Alain Platel, biography

Alain Platel

Alain Platel is trained as a remedial educationalist, and is an autodidact director. In 1984 he set up a small group with a number of friends and relatives to work collectively. Emma (1988) signalled his concentration on directing. He was responsible for Bonjour Madame (1993), La Tristeza Complice (1995) and Iets op Bach (1998), with which les ballets C de la B (as the group was now called) rocketed to the international top. In the meantime his collaboration with Arne Sierens had a similar effect on the Ghent youth theatre company Victoria, with the three plays Moeder en Kind (1995), Bernadetje (1996) and Allemaal Indiaan (1999). After Allemaal Indiaan he announced that he was stopping making productions. But shortly afterwards Gerard Mortier persuaded him to do Wolf (2003) based on Mozart for the Ruhrtriennale. The choir project for the opening of the new KVS marked the start of close collaboration with the composer Fabrizio Cassol. vsprs (2006) proved to be a turning point in his career. So far his work had been exuberant in both the diversity of performers and the themes, but now it became more profound and intense and revealed a world of passion and desire. And violence, as in Nine Finger (2007) with Benjamin Verdonck and Fumiyo Ikeda. After the baroque pitié! (2008), Out Of Context (January 2010) is an almost ascetic reflection of the movement repertoire of spasms and tics. The yearning for something transcending the individual is becoming more and more palpable. In 2010 he worked together with Frank Van Laecke, they directed Gardenia, a performance about and with older travestites and transsexual artists.

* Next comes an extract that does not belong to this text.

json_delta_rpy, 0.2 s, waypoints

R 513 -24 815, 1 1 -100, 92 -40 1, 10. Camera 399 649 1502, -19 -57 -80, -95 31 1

He also almost surreptitiously entered the arena of the dance film together with the British director Sophie Fiennes (Because I Sing in 2001, Ramallah!Ramallah!Ramallah! in 2005 and VSPRS Show and Tell in 2007) and solo with de balletten en ci en là (2006), an impressive view of what goes on in a twenty-year-old dance company, taking us all the way to Vietnam and Burkina Faso, but also and mainly being an ode to his home town Ghent.